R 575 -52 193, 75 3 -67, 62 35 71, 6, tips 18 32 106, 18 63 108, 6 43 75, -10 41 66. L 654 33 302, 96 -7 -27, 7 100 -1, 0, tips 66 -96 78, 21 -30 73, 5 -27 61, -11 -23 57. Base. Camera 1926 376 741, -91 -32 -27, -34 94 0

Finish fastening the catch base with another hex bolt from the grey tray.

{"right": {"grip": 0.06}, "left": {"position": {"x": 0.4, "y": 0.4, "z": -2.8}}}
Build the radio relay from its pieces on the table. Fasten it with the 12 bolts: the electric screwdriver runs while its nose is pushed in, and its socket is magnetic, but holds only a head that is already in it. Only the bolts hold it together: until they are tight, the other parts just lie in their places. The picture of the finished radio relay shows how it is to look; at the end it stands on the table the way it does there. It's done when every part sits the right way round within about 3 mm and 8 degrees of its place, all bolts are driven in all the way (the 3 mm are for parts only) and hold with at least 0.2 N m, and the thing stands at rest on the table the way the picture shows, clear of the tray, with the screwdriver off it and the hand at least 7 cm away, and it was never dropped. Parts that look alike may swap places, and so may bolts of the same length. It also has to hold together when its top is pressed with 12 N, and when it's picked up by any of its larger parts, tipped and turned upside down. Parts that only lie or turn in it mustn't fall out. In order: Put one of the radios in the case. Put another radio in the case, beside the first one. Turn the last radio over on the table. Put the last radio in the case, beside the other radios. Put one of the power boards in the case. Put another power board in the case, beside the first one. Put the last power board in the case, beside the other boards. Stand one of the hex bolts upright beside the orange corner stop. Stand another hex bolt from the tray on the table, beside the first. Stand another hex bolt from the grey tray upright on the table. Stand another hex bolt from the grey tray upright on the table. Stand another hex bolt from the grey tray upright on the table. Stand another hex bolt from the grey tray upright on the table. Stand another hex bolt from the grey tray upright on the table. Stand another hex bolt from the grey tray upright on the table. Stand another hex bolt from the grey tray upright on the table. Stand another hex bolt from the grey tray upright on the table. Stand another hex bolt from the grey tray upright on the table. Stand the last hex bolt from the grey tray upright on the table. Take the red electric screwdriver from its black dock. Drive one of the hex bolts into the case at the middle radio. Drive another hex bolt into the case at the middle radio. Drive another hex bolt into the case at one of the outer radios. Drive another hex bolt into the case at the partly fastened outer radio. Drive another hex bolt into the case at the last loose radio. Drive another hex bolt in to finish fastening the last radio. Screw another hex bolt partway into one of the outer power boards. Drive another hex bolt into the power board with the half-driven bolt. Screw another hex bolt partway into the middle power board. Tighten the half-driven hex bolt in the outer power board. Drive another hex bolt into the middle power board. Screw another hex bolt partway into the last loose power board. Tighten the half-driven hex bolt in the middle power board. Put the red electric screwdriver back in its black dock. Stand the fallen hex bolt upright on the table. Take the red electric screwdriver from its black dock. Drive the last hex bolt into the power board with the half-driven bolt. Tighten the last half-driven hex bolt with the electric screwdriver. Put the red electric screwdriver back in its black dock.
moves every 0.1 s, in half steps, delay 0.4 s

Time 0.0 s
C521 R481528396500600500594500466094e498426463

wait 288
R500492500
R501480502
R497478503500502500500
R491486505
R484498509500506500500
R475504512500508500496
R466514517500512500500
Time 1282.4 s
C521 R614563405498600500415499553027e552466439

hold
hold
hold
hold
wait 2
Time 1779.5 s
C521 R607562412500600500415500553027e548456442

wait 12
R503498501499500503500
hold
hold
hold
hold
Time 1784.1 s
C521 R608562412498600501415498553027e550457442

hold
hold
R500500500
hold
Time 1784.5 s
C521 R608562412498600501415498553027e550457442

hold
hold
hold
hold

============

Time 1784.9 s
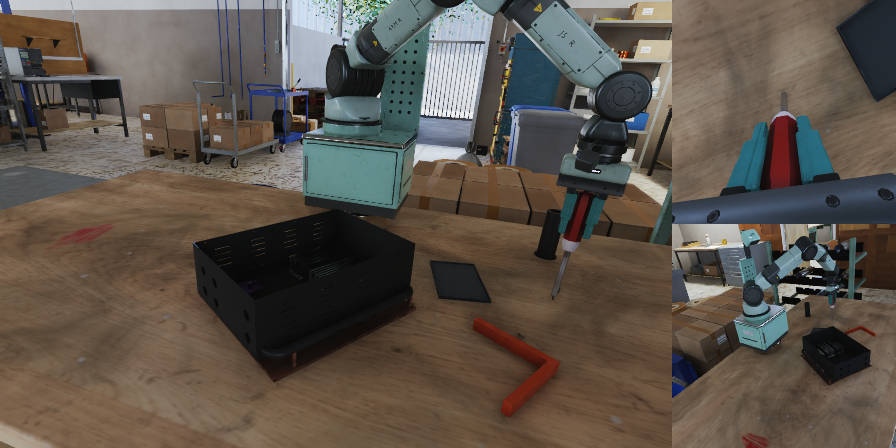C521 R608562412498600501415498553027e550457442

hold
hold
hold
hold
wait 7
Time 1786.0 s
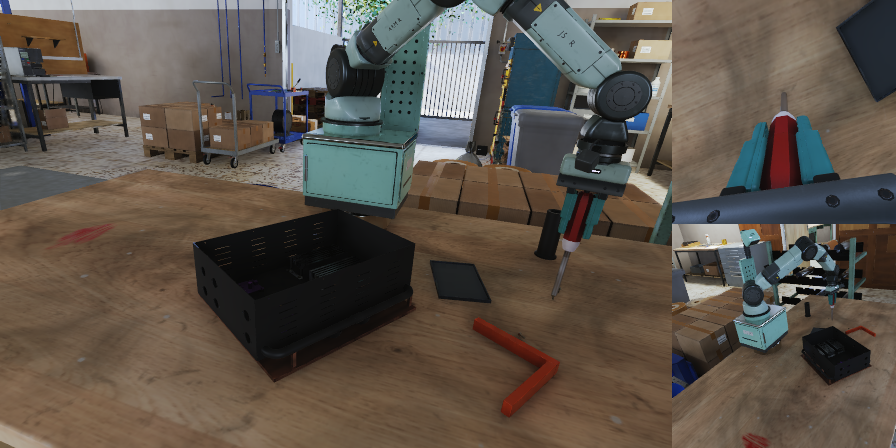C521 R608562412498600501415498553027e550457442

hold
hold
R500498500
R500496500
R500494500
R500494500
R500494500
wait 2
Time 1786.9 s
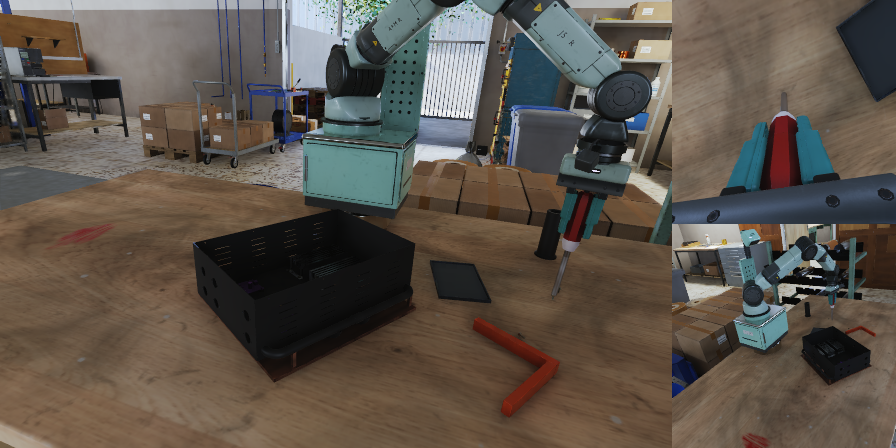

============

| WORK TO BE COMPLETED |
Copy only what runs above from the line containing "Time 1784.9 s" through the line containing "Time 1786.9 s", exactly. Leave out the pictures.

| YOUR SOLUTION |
Time 1784.9 s
C521 R608562412498600501415498553027e550457442

hold
hold
hold
hold
wait 7
Time 1786.0 s
C521 R608562412498600501415498553027e550457442

hold
hold
R500498500
R500496500
R500494500
R500494500
R500494500
wait 2
Time 1786.9 s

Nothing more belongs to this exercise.